Cognitive Problems


Concise Recommendations

These four recommendations are a summation of recommendations made in the following text.

Continued Influence effect – Despite retractions or corrections, people continue to rely on misinformation
Solution: Alternative Account – Alternative explanation fills gap left by retracting misinformation
Good Practice: Repeated Retraction – Strengthen retraction through repetition (without reinforcing myth)

Problem: Familiarity Backfire Effect – Repeating the myth increases familiarity, reinforcing it
Solution: Emphasis on Facts – Avoid repetition of the myth; reinforce the correct facts instead
Good Practice: Pre-exposure Warning – Warn upfront that misleading information is coming

Problem: Overkill Backfire effect – Simple myths are more cognitively attractive than complicated refutations
Solution: Simple, Brief Rebuttal – Use fewer arguments in refuting the myth, less is more
Good Practice: Foster Healthy Skepticism – Skepticism about information source reduces influence of misinformation

Problem: Worldview Backfire effect – Evidence that threatens worldview can strengthen initially held beliefs
Solution: Affirm Worldview – Frame evidence in worldview affirming manner by endorsing values of audience
Good Practice: Affirm Identity – Self-affirmation of personal values increases receptivity to evidence

Click HERE for a compact PDF print-out of these recommendations


The material in this document comes almost entirely from the study cited at the bottom:
Misinformation and Its Correction: Continued Influence and Successful Debiasing. Lewandowsky, Stephan, Ecker, Ullrich K.H., Seifert, Colleen M., Schwarz, Norbert & Cook, John (2012).

Reiterating what we said on our “Human Evolution and Propaganda page, some psychological researchers suggest that “…to comprehend a statement, people must at least temporarily accept it as true. On this view, belief is an inevitable consequence of – or, indeed, precursor to – comprehension.”

Suspension of belief during listening is possible, but requires at least one of the following:

  • A high degree of attention
  • Considerable implausibility of the message
  • High levels of distrust while listening.

The deck is stacked towards acceptance, not rejection, unless other factors suggest the speaker’s untrustworthiness. Going beyond this acceptance default requires additional motivation and cognitive resources.

Assessing the Truth of a Statement: A Listener’s strategies

When evaluating the truth of information, the features we assess are limited:

  • Is this information compatible with other things I believe to be true?
  • Is the information internally coherent, does it form a plausible story?
  • Does it come from a credible source?
  • Do other people believe it?

Is the information compatible with what I believe?
Compatibility with our preexisting beliefs is crucial; information should contain nothing that contradicts our current knowledge (worldview), must be easy to read and process, and “feel right.”

Our worldview includes what we assume to be true.
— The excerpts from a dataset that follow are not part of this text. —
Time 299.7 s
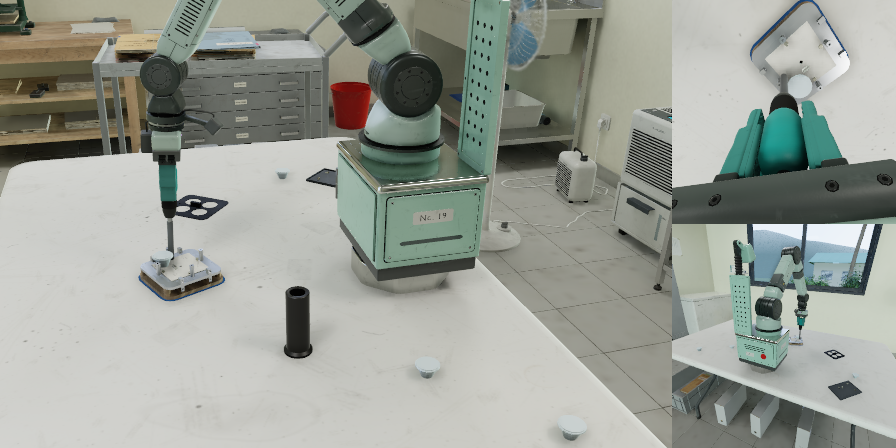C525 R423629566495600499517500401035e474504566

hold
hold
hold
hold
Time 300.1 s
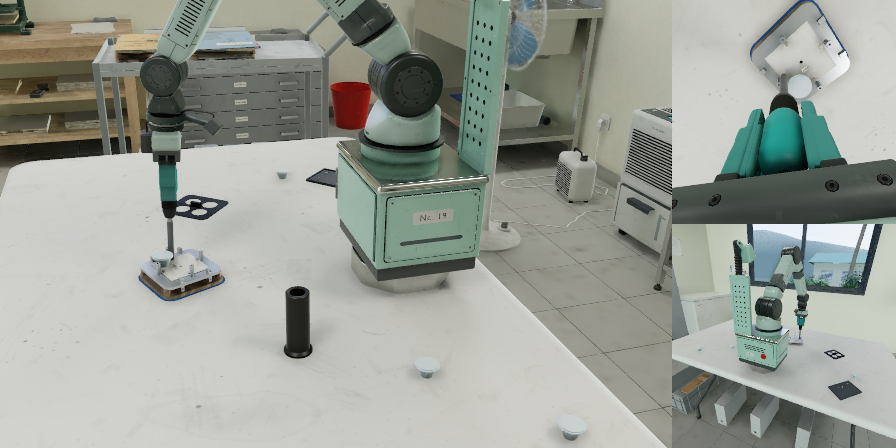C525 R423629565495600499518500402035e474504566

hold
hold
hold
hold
When we hear something new, we automatically – often unconsciously – assess the new in terms of the old. If they are compatible, the new information is accepted and integrated. Once accepted, it becomes highly resistant to change, and the more so the larger the compatible knowledge base is. This resistance derives from two factors:

  • Judgment Perspective: Large body of evidence supporting the worldview is now applied to the new information
  • Cognitive-consistency Perspective: Rejection of the new information would create numerous inconsistencies in the current worldview

When a message is consistent with one’s worldview, it “feels right” – it feels familiar and comprehension is high. When inconsistent, it “feels wrong,” comprehension is reduced, and prompts closer scrutiny of the message. Even superficial characteristics of a presentation may cause it to “feel right” and heighten comprehension, such as:

  • Message is in high color contrast rather than low color contrast
  • Message is in rhyming form rather than non-rhyming form
  • Message in an easy-to-read font can mask misleading questions and statements

Is the story coherent?
A coherent and easy to understand story is both highly compelling and resistant to change.
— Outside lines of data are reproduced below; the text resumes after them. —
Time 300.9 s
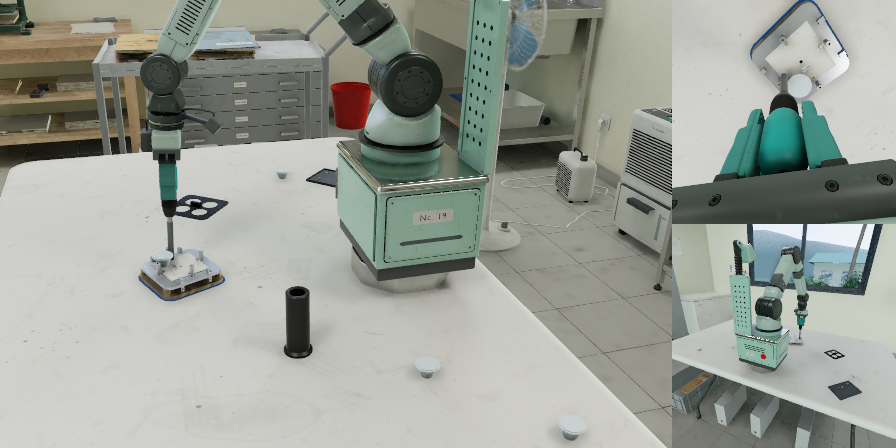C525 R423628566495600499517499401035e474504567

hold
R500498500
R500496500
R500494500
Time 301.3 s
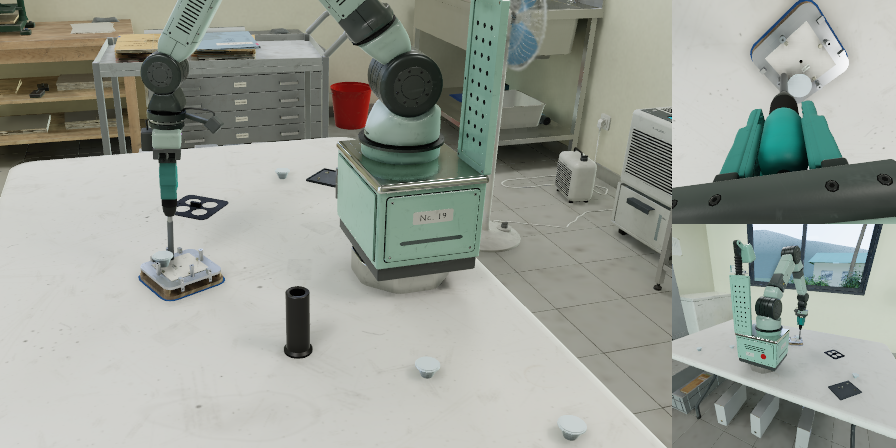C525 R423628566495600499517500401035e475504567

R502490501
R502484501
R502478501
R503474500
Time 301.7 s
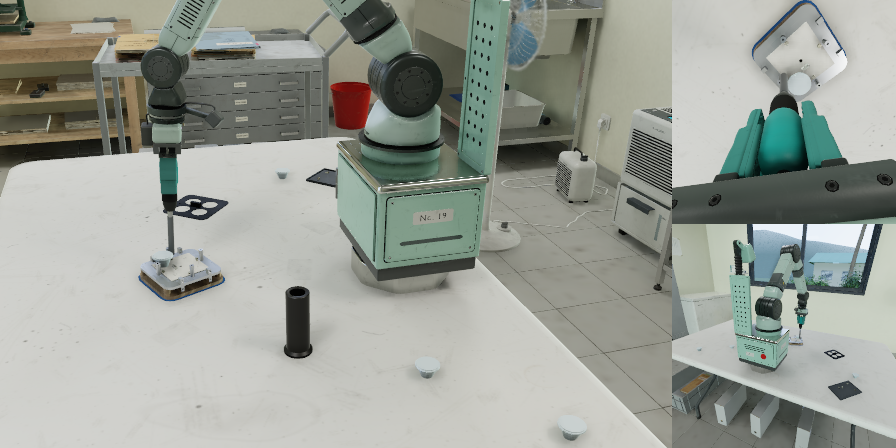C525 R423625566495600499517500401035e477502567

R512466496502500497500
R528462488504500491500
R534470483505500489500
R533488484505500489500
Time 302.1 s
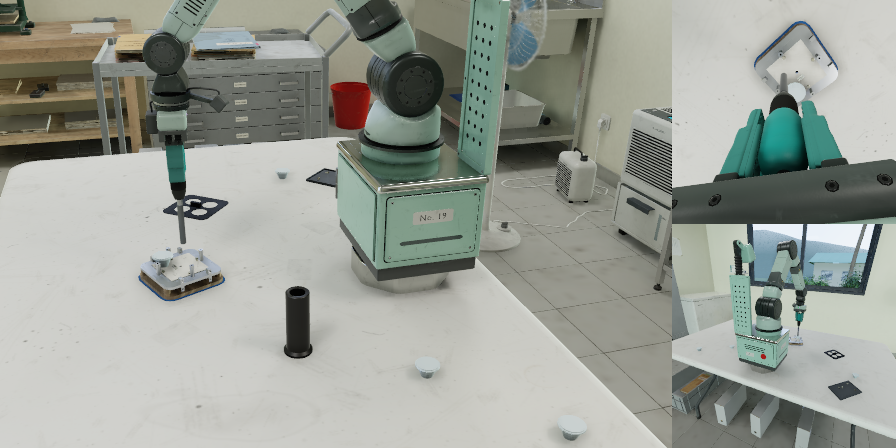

A story is compelling to the extent that it organizes information without internal contradictions in a way that fits with our assumptions about human motivation and behavior. Good stories are easily remembered, and any gaps in the story are filled in by the listener’s mind. Once a coherent story is formed, it is highly resistant to change:

  • Each element of the story is supported by its good fit with the other elements
  • Altering any element will cause “downstream inconsistencies,” it won’t feel as “right”
  • Coherent stories are easier to understand and remember
  • People use preexisting processing experience when judging a story’s coherence; this favors easy-to-process messages

Is the story from a credible source?
The persuasiveness of a message increases with the communicator’s perceived credibility and expertise. However, even untrustworthy sources are often influential due to:

  • Listener’s insensitivity to contextual cues bearing on the source’s credibility
  • Listeners’ tendency to focus on features of the speaker rather than on features of the situation
  • Biased or paid speakers often treated equally with unbiased or unpaid speakers
  • The gist of the message often more memorable than its source
  • An engaging coherent story from an untrustworthy source may be remembered and accepted long after the source has been forgotten

Do others believe this information?
“Where’s there’s smoke, there’s fire.” The more often a message is repeated, the more it is accepted. The more people who accept it, the more likely that other people will believe it.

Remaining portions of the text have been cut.